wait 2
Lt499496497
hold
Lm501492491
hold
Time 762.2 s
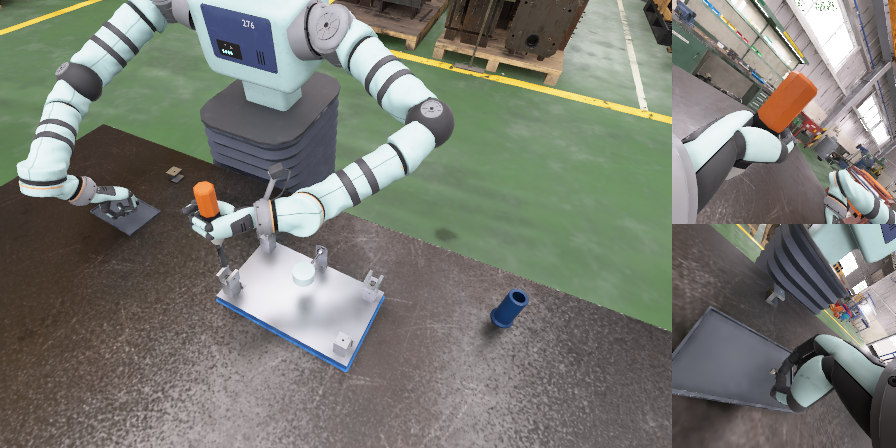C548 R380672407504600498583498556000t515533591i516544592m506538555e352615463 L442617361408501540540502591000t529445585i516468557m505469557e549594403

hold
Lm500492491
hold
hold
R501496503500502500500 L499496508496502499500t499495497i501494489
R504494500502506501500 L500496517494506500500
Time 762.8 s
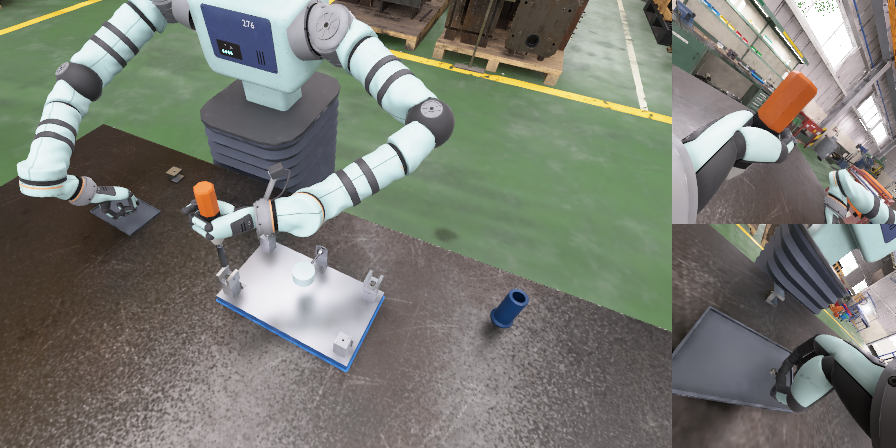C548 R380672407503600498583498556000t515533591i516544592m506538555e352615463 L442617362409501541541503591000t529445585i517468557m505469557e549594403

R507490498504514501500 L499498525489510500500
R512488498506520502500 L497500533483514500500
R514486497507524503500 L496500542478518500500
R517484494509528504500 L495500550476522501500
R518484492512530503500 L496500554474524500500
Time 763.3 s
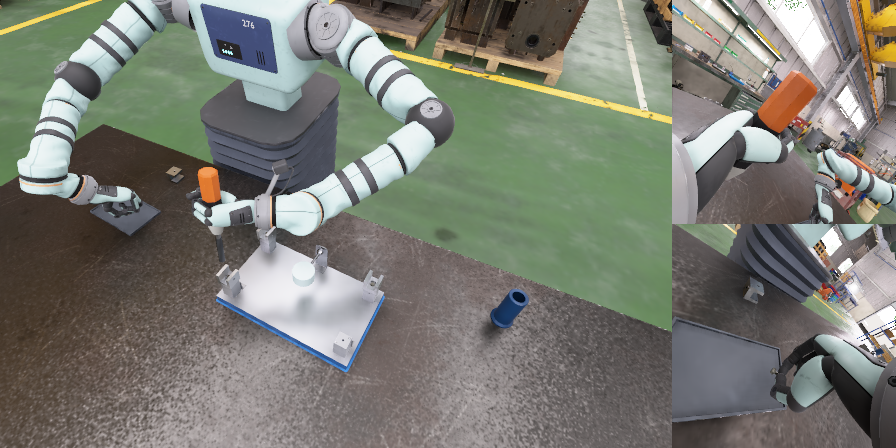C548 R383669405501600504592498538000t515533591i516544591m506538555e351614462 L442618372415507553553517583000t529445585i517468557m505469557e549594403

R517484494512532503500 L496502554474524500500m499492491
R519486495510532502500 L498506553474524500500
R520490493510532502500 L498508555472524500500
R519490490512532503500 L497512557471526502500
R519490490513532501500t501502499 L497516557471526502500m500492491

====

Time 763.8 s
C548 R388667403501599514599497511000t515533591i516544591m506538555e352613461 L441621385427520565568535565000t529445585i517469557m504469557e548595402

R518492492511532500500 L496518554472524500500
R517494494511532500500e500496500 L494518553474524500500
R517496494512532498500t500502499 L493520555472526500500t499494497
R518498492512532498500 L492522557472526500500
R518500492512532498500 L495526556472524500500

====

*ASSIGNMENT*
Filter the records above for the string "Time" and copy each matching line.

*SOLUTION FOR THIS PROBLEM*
Time 762.2 s
Time 762.8 s
Time 763.3 s
Time 763.8 s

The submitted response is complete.